Já a segunda maneira, pelo menos no que diz respeito ao que é estritamente intelectual (intelectuallia estricte talia) e cujo uso do entendimento é real, nela, os conceitos referentes aos objetos e também os que se referem às relações são resultantes da própria natureza do entendimento, e não das abstrações advindas de qualquer uso dos sentidos. Nesta parte de Escritos Pré-críticos, Kant adverte sobre uma ambiguidade que envolve a expressão

“abstrato”: a saber, se quando de seu uso se diz abstrair de algo e não abstrair algo.59 Para Kant, é preciso elucidar de que sentido se trata para considerar a atividade cognoscente: “O conceito intelectual abstrai de todo sensitivo, não é abstraído do que é sensitivo, e talvez seja mais corretamente chamado de abstraente do que abstrato”; explica Kant (2005a, p. 240). Assim, o filósofo afirma ser mais prudente e acertado denominar os conceitos intelectuais de “ideias puras”, ao passo que os conceitos que são dados apenas empiricamente devem ser denominados “abstratos”.

Se parecem estar delimitados os âmbitos que dizem respeito ao sensível e ao intelectual, todavia, uma problemática mais diretamente relacionada ao juízo se mostra quanto à garantia de conhecimento acerca da totalidade dos objetos da experiência ou sobre como acessar a natureza das coisas em si mesmas. Na esteira dessa indagação, Kant vai advertir, em Prolegômenos a Toda a Metafísica Futura, que:

Todos os nossos juízos são primeiramente simples juízos de percepção: têm validade apenas para nós, isto é, para o sujeito, e só mais tarde lhes damos uma nova relação, a saber, com um objecto, e queremos que ele seja sempre válido para nós e igualmente para todos; pois, quando um juízo concorda com o objecto, todos os juízos sobre o mesmo objecto devem igualmente harmonizar-se entre si e, assim, a validade objectiva do juízo de experiência nada mais significa do que a validade universal necessária do mesmo. (KANT, 2003b, p.70-71).

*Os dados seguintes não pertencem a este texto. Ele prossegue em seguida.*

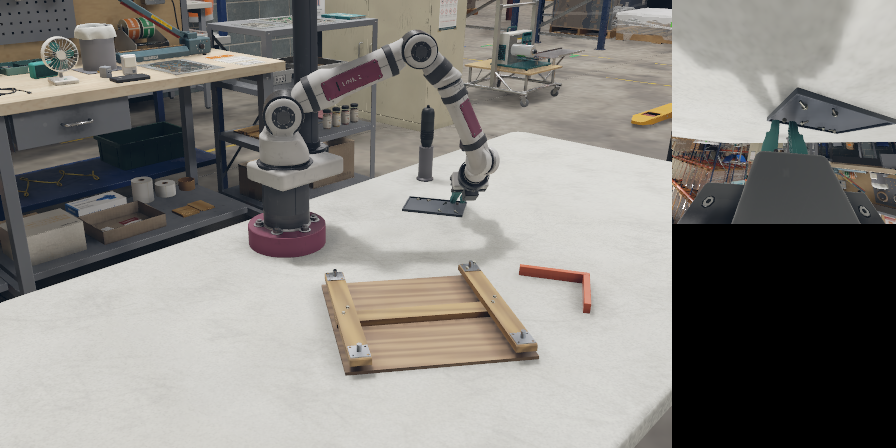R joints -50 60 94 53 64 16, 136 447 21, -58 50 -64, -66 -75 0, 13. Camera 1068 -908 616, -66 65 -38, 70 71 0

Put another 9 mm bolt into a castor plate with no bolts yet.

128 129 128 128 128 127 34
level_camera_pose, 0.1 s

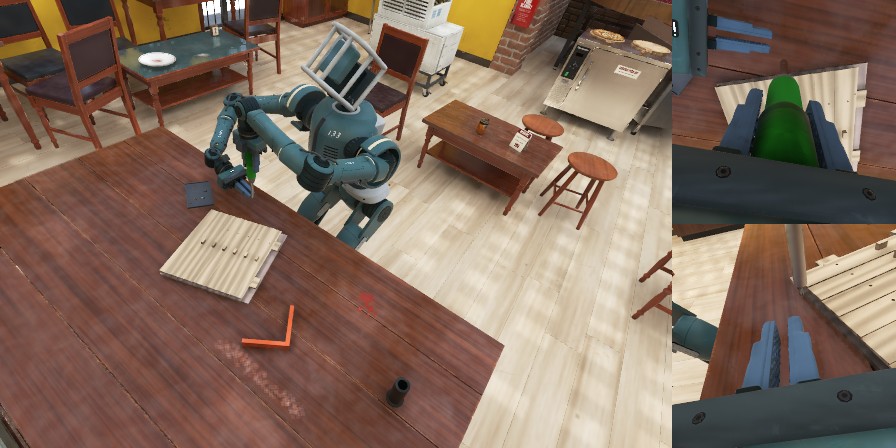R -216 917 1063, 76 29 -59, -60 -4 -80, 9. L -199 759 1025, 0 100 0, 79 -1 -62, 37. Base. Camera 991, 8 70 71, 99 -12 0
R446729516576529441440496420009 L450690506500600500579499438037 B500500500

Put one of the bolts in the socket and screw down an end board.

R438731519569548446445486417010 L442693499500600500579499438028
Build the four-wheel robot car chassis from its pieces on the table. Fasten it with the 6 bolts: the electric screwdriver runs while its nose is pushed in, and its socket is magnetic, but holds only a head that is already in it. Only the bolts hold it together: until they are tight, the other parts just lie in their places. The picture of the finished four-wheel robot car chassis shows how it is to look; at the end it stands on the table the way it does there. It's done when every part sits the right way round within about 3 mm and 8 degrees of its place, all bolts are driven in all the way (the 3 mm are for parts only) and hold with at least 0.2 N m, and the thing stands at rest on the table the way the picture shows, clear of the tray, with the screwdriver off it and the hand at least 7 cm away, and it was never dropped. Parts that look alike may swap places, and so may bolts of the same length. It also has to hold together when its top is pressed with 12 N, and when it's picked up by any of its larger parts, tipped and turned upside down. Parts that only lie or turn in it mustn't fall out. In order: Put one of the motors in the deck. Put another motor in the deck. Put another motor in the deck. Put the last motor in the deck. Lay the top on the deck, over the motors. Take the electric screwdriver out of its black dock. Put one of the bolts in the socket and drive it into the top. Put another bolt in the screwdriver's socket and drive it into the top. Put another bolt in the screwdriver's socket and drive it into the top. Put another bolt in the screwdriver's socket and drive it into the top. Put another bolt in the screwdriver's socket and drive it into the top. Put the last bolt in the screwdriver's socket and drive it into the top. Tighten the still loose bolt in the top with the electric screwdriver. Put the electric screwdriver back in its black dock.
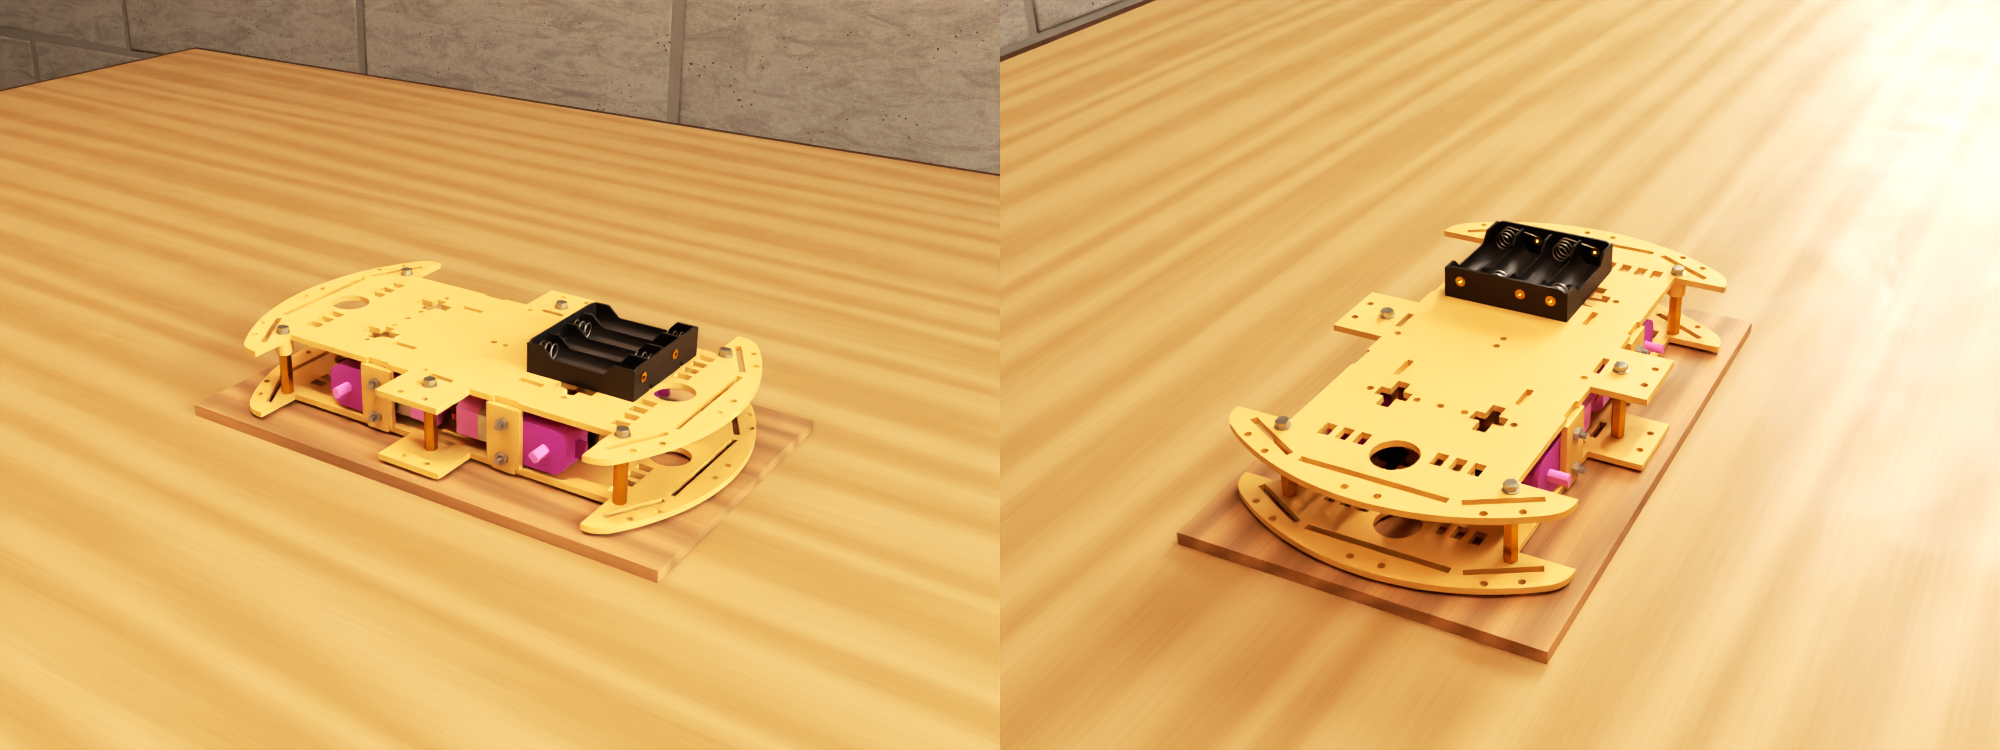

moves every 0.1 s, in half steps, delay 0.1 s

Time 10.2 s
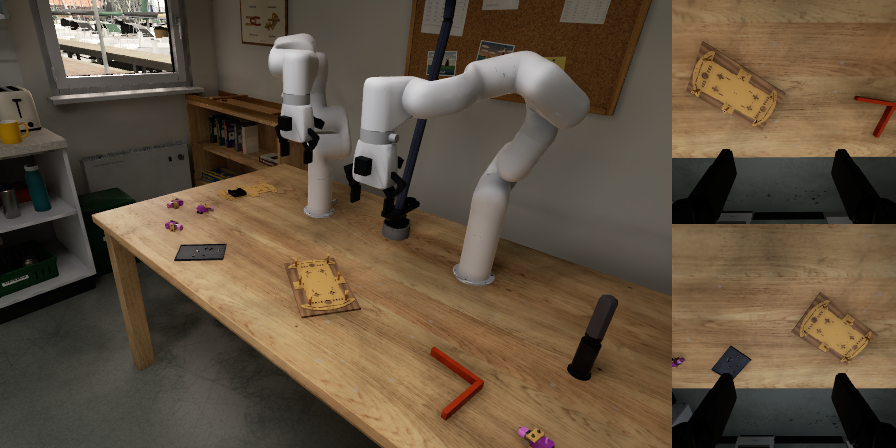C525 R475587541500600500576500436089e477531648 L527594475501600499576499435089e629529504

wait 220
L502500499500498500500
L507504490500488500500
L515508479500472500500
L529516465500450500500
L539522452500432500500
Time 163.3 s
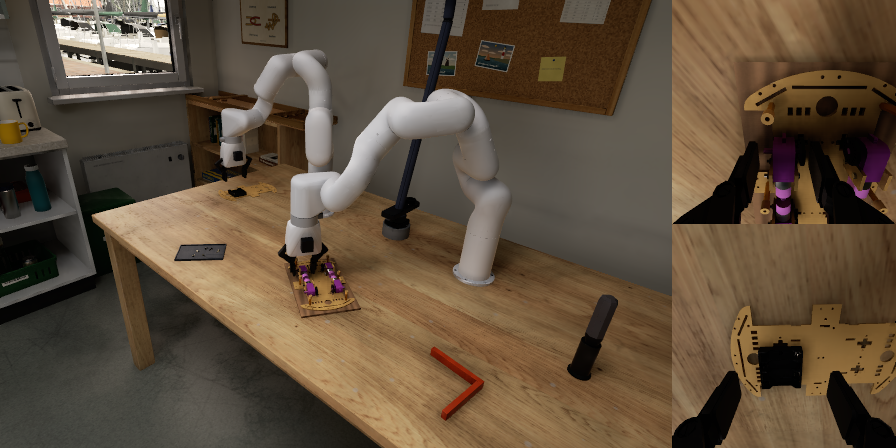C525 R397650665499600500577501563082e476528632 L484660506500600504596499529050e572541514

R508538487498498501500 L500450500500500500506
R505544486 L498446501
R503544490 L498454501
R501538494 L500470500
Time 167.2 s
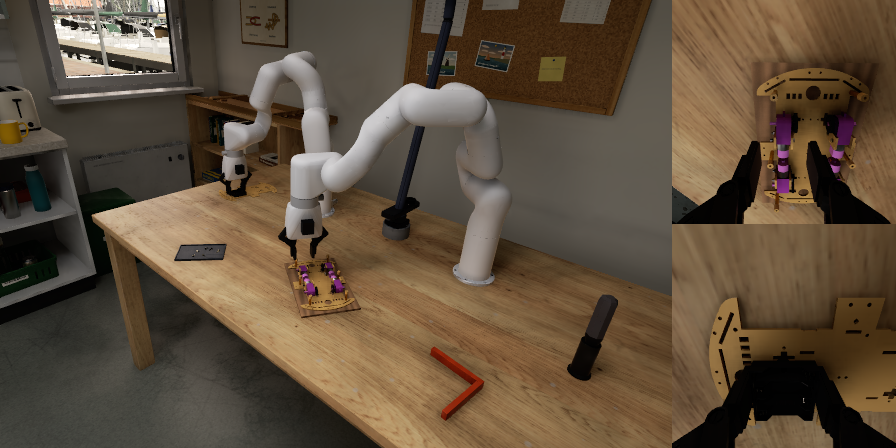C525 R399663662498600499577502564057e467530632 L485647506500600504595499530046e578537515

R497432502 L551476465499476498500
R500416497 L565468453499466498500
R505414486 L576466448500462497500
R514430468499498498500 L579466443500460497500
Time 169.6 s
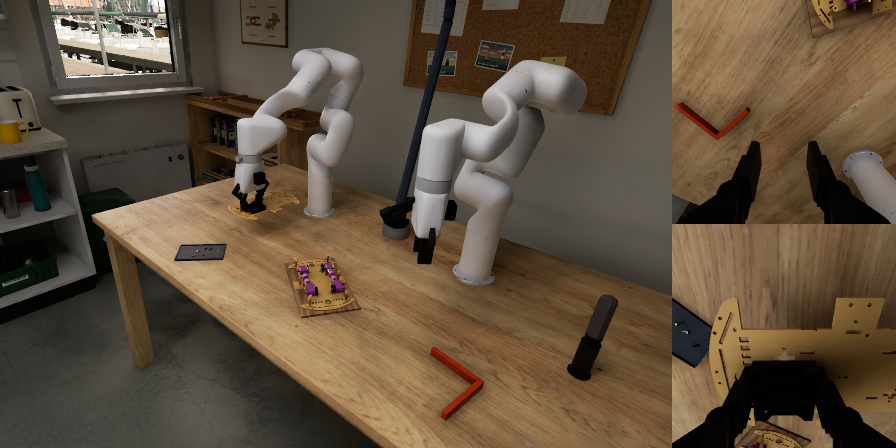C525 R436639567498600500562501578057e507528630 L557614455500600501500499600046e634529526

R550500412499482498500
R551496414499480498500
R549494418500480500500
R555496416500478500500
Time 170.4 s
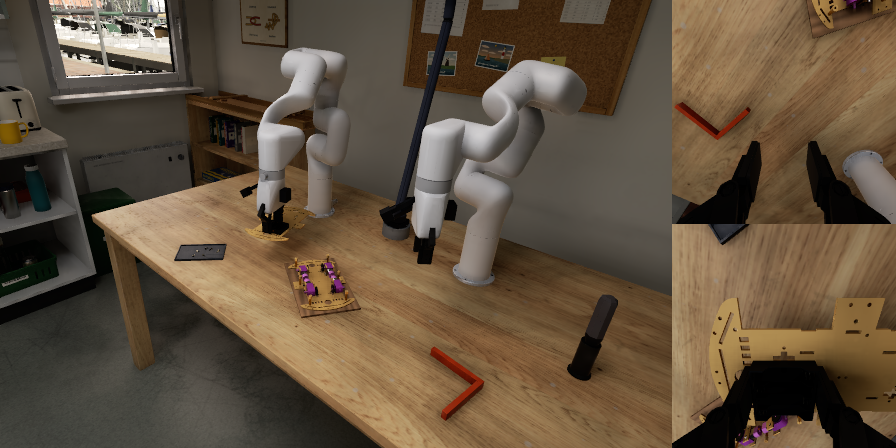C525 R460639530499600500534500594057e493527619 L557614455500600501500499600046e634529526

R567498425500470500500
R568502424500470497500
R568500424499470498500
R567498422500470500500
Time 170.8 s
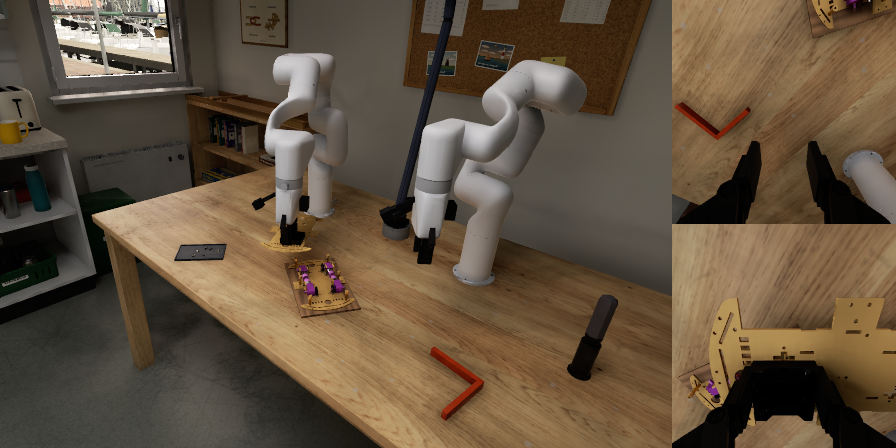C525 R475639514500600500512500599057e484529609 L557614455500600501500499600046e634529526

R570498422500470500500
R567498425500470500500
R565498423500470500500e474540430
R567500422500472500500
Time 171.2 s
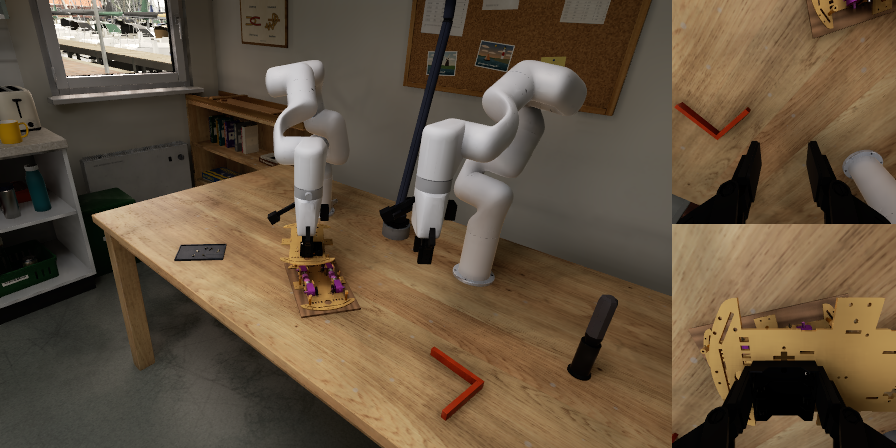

Kant (2003b), na sequência de tal apontamento, esclarece sobre o que ocorre ao se considerar um juízo como universalmente válido de modo necessário. Neste caso, este tipo de juízo é objetivo, pois não é determinado pela percepção, mas pelo conceito puro do entendimento, no qual é subsumida a percepção (perceptio). A essa consideração se vincula um esclarecimento dado por Kant, no § 22 de Prolegômenos a Toda a Metafísica Futura, de que a intuição transcorre do fazer dos sentidos, enquanto o pensar decorre do entendimento. Kant adverte que: “pensar é unir representações numa consciência. [...] A união das representações numa consciência é o juízo. Por isso, pensar é julgar ou relacionar representações a juízos em geral.” (KANT, 2003b, p.78).

Sem pretendermos considerar as questões tematizadas nos demais parágrafos dos Prolegômenos, ou seja, de como são possíveis a matemática pura, a ciência pura da natureza, a metafísica geral, a metafísica enquanto ciência, resta mostrar como, na CRP, algumas

59 Cf. este esclarecimento sobre a palavra abstrato em KANT, Immanuel. Escritos pré-críticos. Trad. Jair Barbosa. [et. al]. São Paulo: Editora UNESP, 2005. pp.240-241.

considerações imprescindíveis se desdobram à luz dessa definição kantiana de juízo acima considerada.